Cloud service models are also defined by the ownership and degree of customization allowed, which translate into cost, control, and elasticity. Those metrics determine whether the cloud services are fully managed or unmanaged and how much can be done in-house versus what can be outsourced.

 

Managed vs. Unmanaged Services

Cloud services typically come in one of two forms: managed and unmanaged. Managed services offer support for every task and problem related to the resources hosted by the provider. With unmanaged services, the provider will replace failed hardware components but does not support software installations or patch upgrades. Some cloud providers offer both managed services and unmanaged services, but with support for backup and restore services.

 

An enterprise’s in-house expertise, consumption appetite, and costs will dictate which option it chooses. While some clients choose unmanaged servers, apply their own security configuration, and use the servers for rapidly deploying development and test environments, others may have a fully managed infrastructure for rolling out their production topology.
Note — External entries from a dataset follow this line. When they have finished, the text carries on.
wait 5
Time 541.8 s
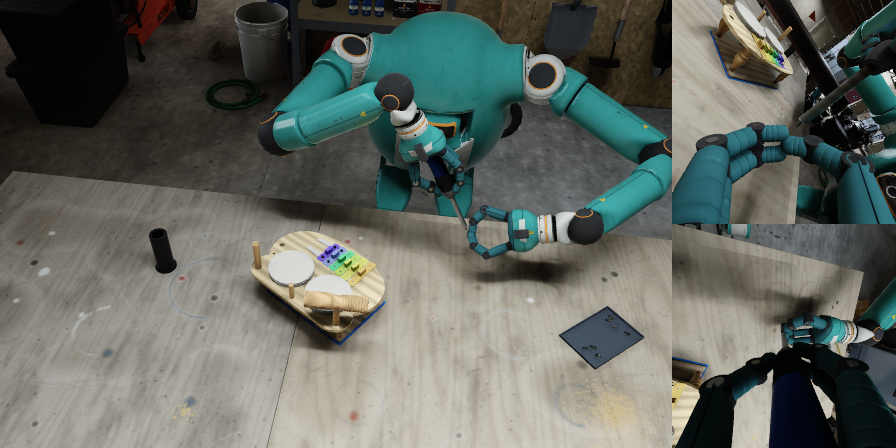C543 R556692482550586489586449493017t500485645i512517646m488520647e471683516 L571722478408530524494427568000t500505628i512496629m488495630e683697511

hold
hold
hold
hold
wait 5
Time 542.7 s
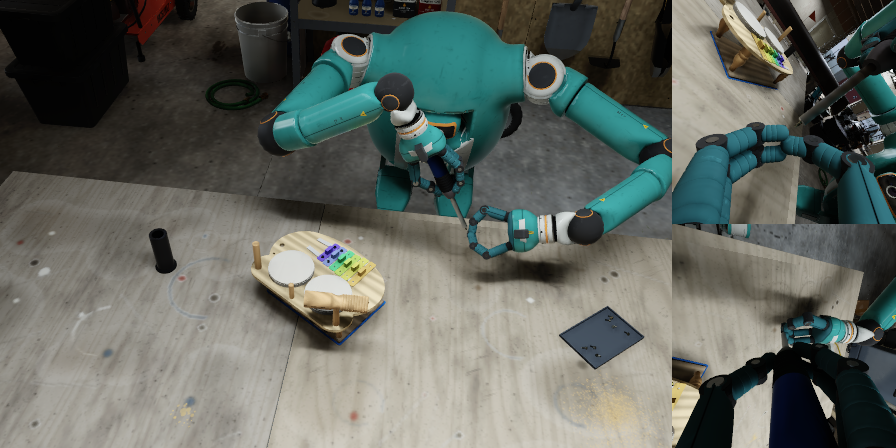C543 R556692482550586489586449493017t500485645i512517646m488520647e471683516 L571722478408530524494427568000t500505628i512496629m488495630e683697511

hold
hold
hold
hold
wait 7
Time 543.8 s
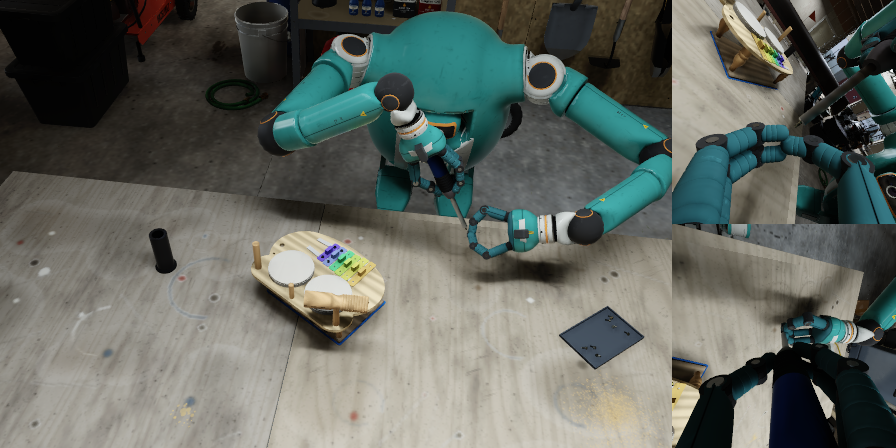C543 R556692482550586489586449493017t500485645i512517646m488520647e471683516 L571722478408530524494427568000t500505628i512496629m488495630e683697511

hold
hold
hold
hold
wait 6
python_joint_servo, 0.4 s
Table 5.1 lists some of the features of both managed and unmanaged services.

 

 

Managed Services

Unmanaged Services

Operating system deployment and management

Operating system deployment

Client is given controlled access to operating system

Client is given complete control over operating system

Monitoring and notification

Unrestricted access to servers and any software the client needs installed

Maintenance and routine patching

Initially cheaper to sign up because there is no management or maintenance support

Backup and restore services

Client is responsible for backing up components

Disaster recovery and storage services

Client is responsible for storage and recovery

Security services

Client is responsible for installing security patches

OS-based service-level agreements

Hypervisor-only or infrastructure-only service-level agreements

Table 5.1: Managed versus unmanaged cloud services

 

Unmanaged servers are less expensive and give you greater freedom to control your servers, whereas managed servers mandate the use of certain processes and tools for control. With unmanaged servers, one also inherits the risks of misconfigurations and the responsibility of dealing with application failures. Managed cloud services usually come with a more long-term agreement between the cloud service consumer and the cloud service provider. So, while both types of services have their advantages and disadvantages, the key is to understand your own organization’s skill set and needs and choose appropriately.

 

Note: As a common practice, enterprises tend to opt for managed services for their production environments and choose unmanaged services for non-production environments.

 

Workload Isolation and Security

Workload isolation involves placing workloads in the cloud such that the resources they use do not adversely affect other applications running in the same cloud. In contrast, security deals with keeping applications, especially the data, private and secure from other applications in the cloud.

 

In addition to providing workload security, cloud service providers are often faced with demonstrating workload isolation. While workloads might share common pools of resources under normal circumstances, they need to be isolated from each other so that problems in one workload do not affect other workloads. Similarly, sensitive data in one workload should not be visible in any shape or form to other workloads. Isolated workloads each get their own set of dedicated resources.

 

Other levels of isolation include network isolation, isolation of management networks, data network isolation, and isolation of IP storage networks. Isolation can be physical or logical. Physical segmentation of networks, allowing only authorized administrators access to networks, and using non-routable networks are some of the ways of keeping each client’s environment separate from other clients’ environments. While cloud service providers strive to provide these various levels of isolation, the inherent isolation provided by cloud containers is one of the main reasons that the use of container technology is increasing. I discuss containers later in this chapter.

 

Note: Physical isolation means the resources are running on separate hardware. Logical isolation uses hardware-management software to make a single set of hardware work like multiple, separate sets of hardware.

 

In a private cloud platform such as the PureApplication System, workload isolation is facilitated through cloud groups and smart placement algorithms. Cloud groups contain compute nodes and a reference locator, such as an IP group. Thus a cloud group has all the components needed to run virtual machines, as shown in Figure 4.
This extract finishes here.